2.1 Operationalization of variables

The items from the self-developed questionnaire were derived from the existing literature on the UTAUT 2 model (Venkatesh et al., 2012). The individual questions were deduced from the factors of performance expectancy, effort expectancy, facilitating conditions, social influence and hedonic motivation. Price value and habit were not included in the survey due to the unavailability of data on these factors, which could not be surveyed because respondents had no prior experience with this new technology.

In her meta-study, Keszey (2020) proposes the inclusion of additional new variables in future research on automated vehicles that extend beyond the conventional models, such as the UTAUT 2. To this end, we have devised a novel questionnaire, augmented with questions drawn from other traffic studies, which should facilitate the capture of any intention to utilize self-driving taxis, particularly in Zurich.

The questionnaire was developed based on the findings of several studies, including the Questionnaire on the Acceptance of Automated Driving (QAAD; Weigl et al., 2021), the research conducted by Nordhoff et al. (2018), and the study by Günthner & Proff (2021). Additionally, questions from the survey conducted by Schoettle and Sivak (2014) were incorporated. Appendix Table A-1 provides a detailed overview of the source of each question, along with a rationale for their selection.

All original studies and questionnaires were translated into German using DeepL (2023) and subsequently discussed with the assistance of a native German speaker with a C2 level of English. To ensure a broad and diverse sample, the questionnaire was designed to minimize technical jargon.

In order to facilitate the comparability of the variables and to enhance the precision of the responses, two distinct types of scale were selected for the survey. The majority of items were rated on a seven-point Likert scale. The scale ranged from 1 (strongly disagree) to 7 (strongly agree) and was adapted from the UTAUT model (Venkatesh et al., 2003). The items pertaining to the topic of benefits and challenges, conducted by Schoettle and Sivak (2014), were measured on a four-point Likert scale, ranging from "very unlikely" (1) to "very likely" (4). The sociodemographic data were recorded using nominal and ordinal scales.

All questions were required to be answered, and no questions could be omitted. However, respondents were permitted to select "don't know" as an answer option for each item. This was done to prevent participants from randomly selecting an option if they did not have an answer to the question. To guarantee that respondents carefully read, understood and completed the online survey, a control variable was incorporated into the questionnaire as an attention control. To ensure consistency in responses, one question was posed twice. The response differential between the control variables was examined for the purposes of data cleaning. Answers with a high discrepancy were excluded from the study. This approach is recommended to identify careless responders (Meade & Craig, 2012).
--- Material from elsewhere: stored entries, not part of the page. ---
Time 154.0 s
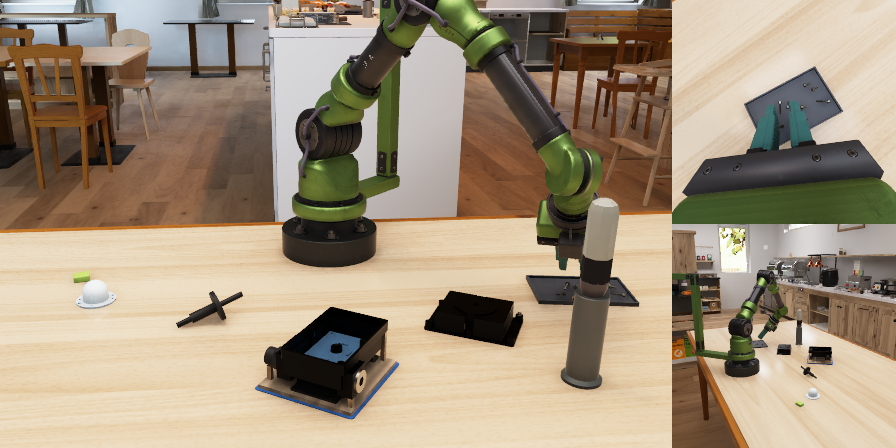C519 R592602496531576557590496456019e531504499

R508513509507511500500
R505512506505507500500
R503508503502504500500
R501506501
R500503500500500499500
In the introductory text to the survey, respondents were informed about the data protection and anonymity measures that would be in place. Furthermore, it was indicated that the questionnaire would require approximately 15 to 20 minutes to complete. To proceed, respondents were required to indicate their consent to participate in the study. The questionnaire was introduced by two brief informational videos concerning Level 4 autonomous vehicles. One video was created by the authors and depicts the potential ordering process and the arrival of the self-driving taxi. To provide respondents with the most realistic picture possible, additional scenes from a YouTube video of a real trip through Los Angeles in a Waymo taxi were incorporated into the survey (Electrek.co, 2023). The second video, produced by Cruise, another company that developed self-driving vehicles, showcases sample rides with different individuals (Cruise, 2022).

To ensure the questionnaire's quality and suitability, a two-week pretesting phase was conducted with ten people. In consideration of the feedback, three questions (No. 8, 13, and 48) were excluded.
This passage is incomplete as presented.